The piece below, titled “Running out of time,” was written by Marie Colvin ’78 for the special issue of the News handed out at Commencement 1978. Colvin, a seasoned war correspondent, was killed by a mortar strike on Wednesday while covering the escalating violence in the city of Homs.

The most memorable event of my Yale career occurred in the dining hall. At Silliman lunch last week, I was eating and commiserating with a group of fellow seniors, slaphappy at the thought of all the work to be done in the last week of term. Everyone had a how-to story, the kind that only circulates at finals time, like the one about the student who handed in a bluebook with “IV” written on the cover, inscribed with one sentence on the first page: “and that’s the way it was in seventeenth century England,” and received a final grade of “B” from some T.A.; talk about surefire dean’s excuses and where to catch a quick 24-hour bug, always good for a night at DUH.

At a pause in the conversation, during which I flashed on the twelve pages per day I’d have to write for the next week, a friend next to me sighed and said profoundly, “There’s just not enough time.” It came out of the blue, but it was the most relevant non-sequitur ever uttered.

It sums up my Yale career.
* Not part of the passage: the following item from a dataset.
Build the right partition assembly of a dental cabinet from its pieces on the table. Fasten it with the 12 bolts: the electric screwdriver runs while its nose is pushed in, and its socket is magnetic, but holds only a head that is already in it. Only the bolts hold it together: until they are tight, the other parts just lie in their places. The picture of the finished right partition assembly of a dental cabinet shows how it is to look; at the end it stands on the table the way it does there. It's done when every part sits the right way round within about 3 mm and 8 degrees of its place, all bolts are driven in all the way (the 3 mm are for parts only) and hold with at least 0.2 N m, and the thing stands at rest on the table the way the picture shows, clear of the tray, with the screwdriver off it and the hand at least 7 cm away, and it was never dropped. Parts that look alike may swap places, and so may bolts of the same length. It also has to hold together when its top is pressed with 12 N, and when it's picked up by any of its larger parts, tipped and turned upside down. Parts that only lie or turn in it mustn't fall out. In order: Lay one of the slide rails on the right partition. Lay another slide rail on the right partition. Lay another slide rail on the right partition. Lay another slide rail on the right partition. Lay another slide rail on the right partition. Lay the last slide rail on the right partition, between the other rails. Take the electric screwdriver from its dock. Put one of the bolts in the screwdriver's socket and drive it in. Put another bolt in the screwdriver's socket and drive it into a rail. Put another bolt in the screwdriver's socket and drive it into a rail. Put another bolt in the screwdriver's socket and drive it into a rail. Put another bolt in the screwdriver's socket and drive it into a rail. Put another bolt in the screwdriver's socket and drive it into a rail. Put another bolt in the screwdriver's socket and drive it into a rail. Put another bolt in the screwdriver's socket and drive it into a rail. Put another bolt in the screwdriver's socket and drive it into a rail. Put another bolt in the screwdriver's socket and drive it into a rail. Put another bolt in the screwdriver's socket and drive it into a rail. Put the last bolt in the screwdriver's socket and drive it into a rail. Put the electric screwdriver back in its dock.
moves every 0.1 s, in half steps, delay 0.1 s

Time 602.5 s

I’ve spent the last weeks of every semester holed up in the Sillibrary, coffeepot by my side, moving from one stack of books and clutter of papers to the next like a guest at the Mad Hatter’s Tea Party. The last week of my senior year I was there again, drinking coffee by the pot, sleeping two hours nightly, marshaling enough credits to graduate.

That’s why I wasn’t a varsity athlete, or an editor of the Oldest College Daily, why every room I’ve ever lived in has been almost furnished. It’s why my papers come back marked “good potential, inadequately realized.” And it’s why I can’t tell you what it feels like to be finished with Yale, whether it’s euphoric or just anti-climatic, because I’m not, and by the time I am everyone will have left and I won’t even be able to ask anyone.

It takes everybody but the football team four years to realize that there is no way to do the work expected of you, that teachers and deans don’t really expect you to do it all and that the real test of intelligence is to do the minimum amount of work for the maximum reward. The football team somehow learns freshman year what it takes everyone else three years (it took me four). The most important things to look for when choosing a course are not relevancy to future career, interesting subject, or something you should know. Number of papers and pages per paper, number of exams, and Course Critique grade point spread are all you need to look for. And if the football team shows up for the first lecture, you’ve chosen correctly.

The finer points of course selection involve arranging enough of a workload so that when you do go out to Rudy’s, Mory’s, or the Elizabethan Club for tea you can feel a twinge of guilt. And so that you can participate in end-of-semester-conversations.

The worst thing about graduating is that I can’t remember what I did all semester. I thought I was working, but that seems impossible. I’ve started promoting the theory that Yale is centered in a time warp. Time doesn’t just seem to pass twice as fast, it does. We have only one week to the universal two.

I haven’t accepted the fact that I am not going to do everything I kept putting off. I am not graduating Phi Beta Kappa, I don’t have 48 credits and 47 A’s, I will never read the bookcase of course books diligently bought in the Co-op, lined up neatly with their binders unwrinkled. I will not paint the fourth wall in my bedroom. I will probably never even find out the name of that curly-haired boy in my English seminar I’ve been flirting with all year.

It’s hard to say even what I’ve learned here. I don’t think I’ve finished adjusting yet. I have nothing striking to say about anything and it seems like I should. I’ve changed from a regular science major to a science major who only takes English courses (there was no time to change majors), learned about weenies, jocks, and turned-up collars, learned how to run, not fast but far enough to enjoy the sweat, learned how to do footnotes. Unlearned a lot too — like weenies and jocks don’t exist and that turned-up collar means zilch. And I’ve learned how ridiculous it is to try to convince people that you are serious about something, that you have a direction. Best of all, I missed all the deadlines — LSAT, GRE, scholarships, grants, and fellowships — not enough time— so I guess I’ll wake up Tuesday morning and start thinking about it. Or else just buy a plane ticket.

The one realization I have come to after four years is that I can still make all the mistakes I want and it doesn’t matter. I remind myself of this often, whenever I feel the “let’s get serious mood” coming on, or I lunch with law-business-medical school prospectives, or read an article about shopping bag ladies in the New York subway system. Not that there’s anything at all wrong with going to law-business-medical school, but enough people stick up for it, and that’s not the point anyway.

The point is that it doesn’t matter if you mess up, choose the wrong road, flop in Vegas. What’s important is to throw yourself in head first, to “go for the gusto.” And if you blow it, you blow it. What we have to worry about now is success. Once you’re successful, it becomes embarrassing to make mistakes, and more difficult to grab onto the nearest straw and hold on. You can always be a star, so what’s the rush?